Libra Hanif, director of Tourism Malaysia, explained the appeal of the country as well as the importance of promoting sustainable tourism today: “Sustainable travel is a major trend now, with the changes that are happening post-covid. People want to get close to nature, to get close to people. So Malaysia being a multicultural and diverse [country] with a lot of natural environments, we felt that it’s a good thing for us to promote Malaysia.”

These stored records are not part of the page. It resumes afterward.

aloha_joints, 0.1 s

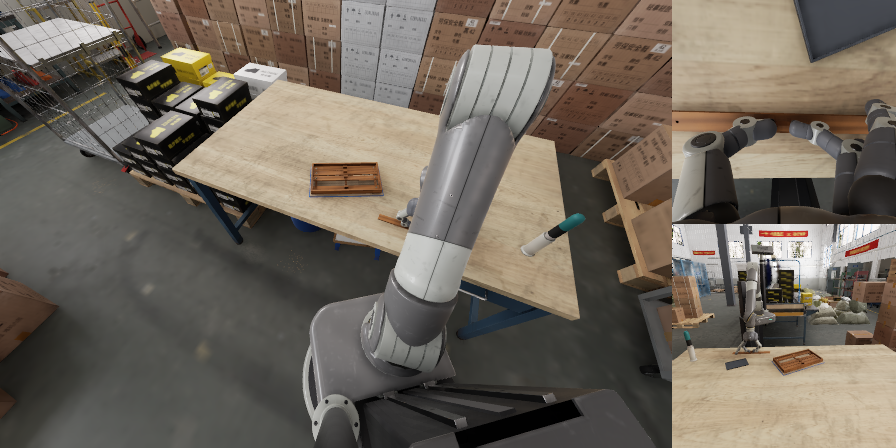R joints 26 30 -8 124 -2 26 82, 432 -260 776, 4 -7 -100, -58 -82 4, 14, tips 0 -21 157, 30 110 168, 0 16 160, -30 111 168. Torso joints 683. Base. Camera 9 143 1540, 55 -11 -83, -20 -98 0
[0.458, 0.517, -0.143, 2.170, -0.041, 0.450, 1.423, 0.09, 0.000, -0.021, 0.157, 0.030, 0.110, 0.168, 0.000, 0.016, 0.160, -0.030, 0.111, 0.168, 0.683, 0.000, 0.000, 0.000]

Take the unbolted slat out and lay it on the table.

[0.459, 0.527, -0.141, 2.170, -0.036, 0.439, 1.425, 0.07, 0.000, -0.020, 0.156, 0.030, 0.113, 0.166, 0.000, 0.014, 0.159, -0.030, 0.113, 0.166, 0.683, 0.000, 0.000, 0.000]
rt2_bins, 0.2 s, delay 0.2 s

Malaysia has also gained fame in recent years, through its numerous UNESCO World Heritage Sites, which include Kinabalu Park and the Archaeological Heritage of the Lenggong Valley.
Green mobility has also become an integral part of tourism in Malaysia, with an increasing number of people using bikes to discover the country: “If you are a little more adventurous, we have the mountain back trails where you can cut across gazetted trails to see the natural attractions and the wildlife that we have in Malaysia,” says Hanif. “If you are not that adventurous, you’ll be looking for relaxing cycling. We also have countryside spots, where you can see all the scenery in a relaxing session.”
With more than 25,000 visitors at this IFTM trade show this year, Malaysia’s tourism board got to showcase the best the country and its people have to offer.